In this study there were not any significant differences between genders for the presence of RM and age. The highest and lowest numbers of RM in the females was seen with fibromyalgia (46.9%) and hypertrophic osteoarthropathy (HOA) (0%) respectively. However, there was a significant difference based on age for the presence of RM. The most representative age group was 61 - 70 years old. The incidence of fibromyalgia has been seen in the all age group patients under 70 years old. Most rheumatologic manifestation was seen with fibromyalgia (34 patients, 30 females and 4 males, 53.1%).

Agarwala in 1996 reported that paraneoplastic syndromes are seen in less than 15 percent of malignancies (6). In this study, the presence of paraneoplastic syndromes in the patients based on type of solid tumors showed significant differences.

In our study, presence of RM that was based on cancer type, was as follows from most to least: breast, lung, colon, ovary, liver, bone, testis and prostate. In a study by Naschitz et al. in 1997 it was shown that atypical manifestations of polymyalgia rheumatic are associated with underlying malignancy. kidney, colon, and multiple myeloma were the most common associated malignancies (10). Gonzalez-Gay et al. (9) in 2000 have reported that the prevalence of vasculitis in patients with underlying malignancy was around 8%. Gheita et al., 2009 in a study at Egypt have shown that 45 out of 60 patients which were suffering from solid tumors show myalgia, arthralgia, polyarthritis, flexor tenosynovitis, fibromyalgia syndrome, frozen shoulder and hypertrophic osteoarthropathy and 15 patients had hematologic malignancies (7). While in our study, the presence of RM was as follows: fibromyalgia (53.1%), arthropathy (15.6%), polymyalgia rheumatic (10.9%), Raynaud’s phenomenon (9.4%), frozen shoulder (9.4%) and hypertrophic osteoarthropathy (1.6%, Figure 1). Approximately similar results have been reported by Akkaya et al. which shows higher frequency of fibromyalgia in the operated breast cancer patients (11). In the present study, there was no significant difference between the RM and the stage of disease among the patients, but most reports have been seen in stage 4 and 3.

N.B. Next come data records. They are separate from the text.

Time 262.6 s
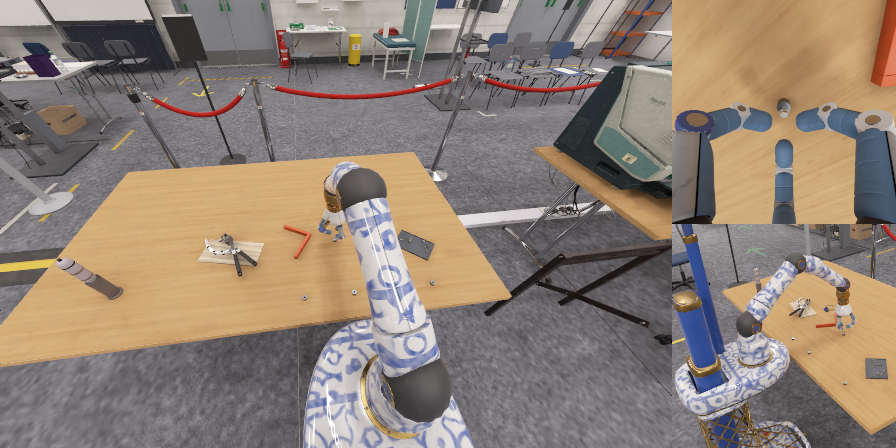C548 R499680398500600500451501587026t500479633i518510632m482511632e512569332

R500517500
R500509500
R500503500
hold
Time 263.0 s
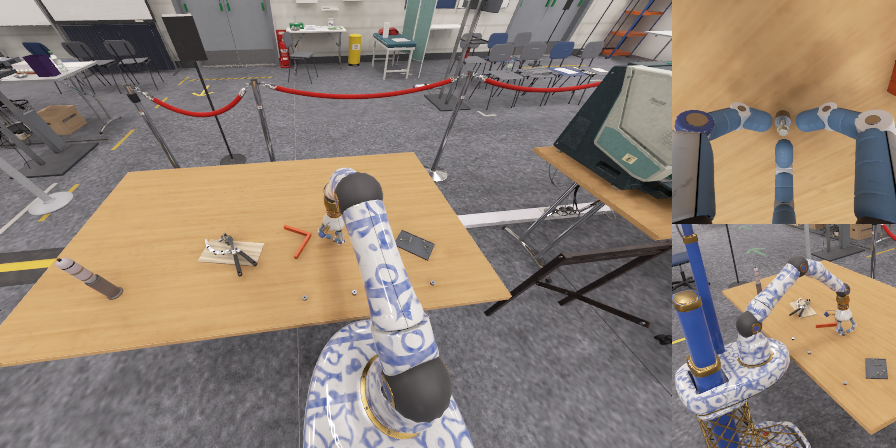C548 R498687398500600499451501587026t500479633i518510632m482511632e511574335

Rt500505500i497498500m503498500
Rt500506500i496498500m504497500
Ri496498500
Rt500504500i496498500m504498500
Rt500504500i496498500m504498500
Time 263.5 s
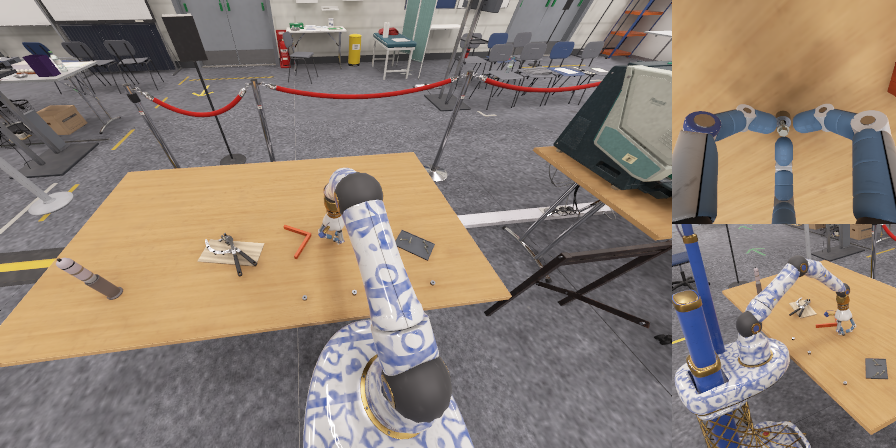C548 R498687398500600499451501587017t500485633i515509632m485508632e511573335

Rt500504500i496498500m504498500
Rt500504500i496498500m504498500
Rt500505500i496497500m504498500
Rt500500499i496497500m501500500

Taken together our results and the results from the Ashouri and Daikh suggests that rheumatic disease might be a kind of component of the spectrum of paraneoplastic manifestations (12).

From the findings, it seems that the most rheumatologic manifestations are gender dependent. The results of this study can be used as a tool for more effective treatment and monitoring clinical studies of RM in patients with solid tumors especially fibromyalgia and breast cancer. It may suggest that: a prospective study for monitoring the patients and their rheumatologic manifestations is needed.

5.1. Suggestions

1- According to the possibility of asynchronous signs of paraneoplastic syndrome, a prospective study is needed.

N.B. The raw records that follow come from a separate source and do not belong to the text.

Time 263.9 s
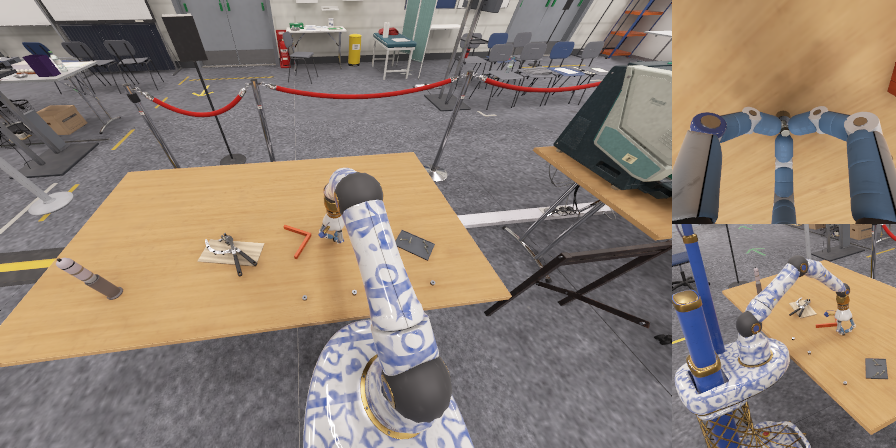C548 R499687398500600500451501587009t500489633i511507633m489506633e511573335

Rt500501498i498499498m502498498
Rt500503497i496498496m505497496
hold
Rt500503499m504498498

2- The available studies for PRM screening are not enough and more studies are needed.

3- Rheumatologists must work closely with oncologists to identify the association of RM with malignancy.

5.2. Conclusions

Finding paraneoplastic rheumatic syndromes can enable early disease detection, more precise anatomic location of disease, and assess response to treatment and improvement of quality of life with appropriate treatment. If there is early recognition of the disease, it will lead to timely diagnosis and it is essential to improve outcomes in patients with paraneoplastic syndromes. Therefore, rheumatologists must work closely with oncologists to identify those paraneoplastic syndromes.